O Morumbi, especialmente após a metade da década de 2000, passou a ser mais rentável para o São Paulo, com a instalação de restaurantes, lojas, eventos, além dos shows. Muitos torceram o nariz, pois o estádio perdia capacidade de público. Mas era necessário também priorizar a segurança, e com o tempo, a rentabilidade caiu, pois ganhamos concorrência.

Para muitos, comportar muitas pessoas, é uma vaidade ou algo relevante. O Morumbi já comportou 150.000 pessoas quando construído e por várias vezes, teve jogos com mais de 100.000 pessoas, mas excluindo o romantismo, a experiência de quem viveu isso, não era tão boa. Você pode ver um pouco nesse vídeo.

Não por modismo ou motivado por rivais terem seus estádios novos, eu defendo a ideia de um novo estádio há anos. Acredito que da mesma forma que o São Paulo foi pioneiro em construir o maior estádio particular do planeta, na época, e de ser o primeiro clube a pensar em um Centro de Treinamento, deveria também ter sido pioneiro ao pensar em um novo Morumbi.

Reforma ou novo estádio?

Seria necessário um estudo muito mais profundo do que um simples artigo aqui, mas bons exemplos não faltam, tanto para quem optou por reformular seus estádios (casos do Internacional, River Plate, governos do Ceará, Rio de Janeiro e Minas Gerais), como quem reconstruiu ou construiu suas casas, como o Palmeiras, Grêmio, Atlético-MG e outros pelo mundo.

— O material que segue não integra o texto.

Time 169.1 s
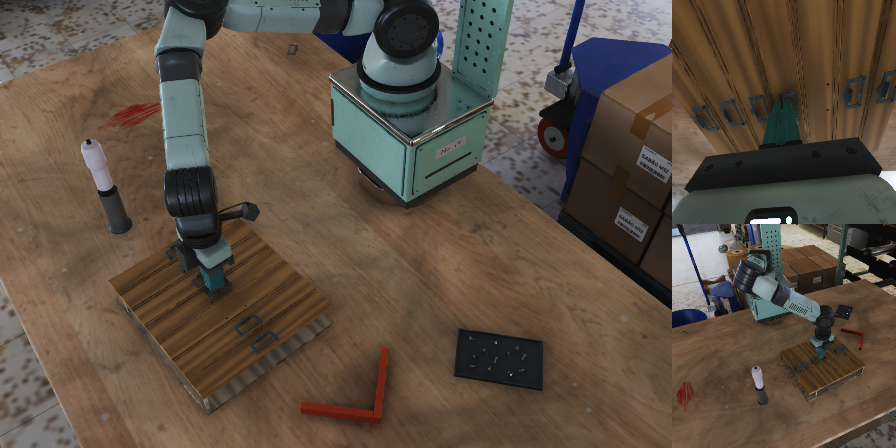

Se fosse possível, me parece que o projeto do Grêmio, inspirado no que fez o Ajax, em construir um novo estádio, em outro local, com uma parceria privada e entregando seu “antigo” estádio somente depois de tudo pronto, seria o meu modelo ideal.

Lembro que no caso dos gaúchos, boa parte da torcida foi contra, reclamou, e alguns ainda reclamam do bairro e entorno. Chegaram a dizer que a nova casa era “amaldiçoada” e o Grêmio nunca seria campeão lá. Seja crendice ou simplesmente ser contra sem ter argumentos, o fato é que o clube ganhou 5 regionais, 1 Copa do Brasil, 1 Recopa Sul-Americana, 1 Libertadores desde então, e tem um dos estádios mais modernos e rentáveis do mundo.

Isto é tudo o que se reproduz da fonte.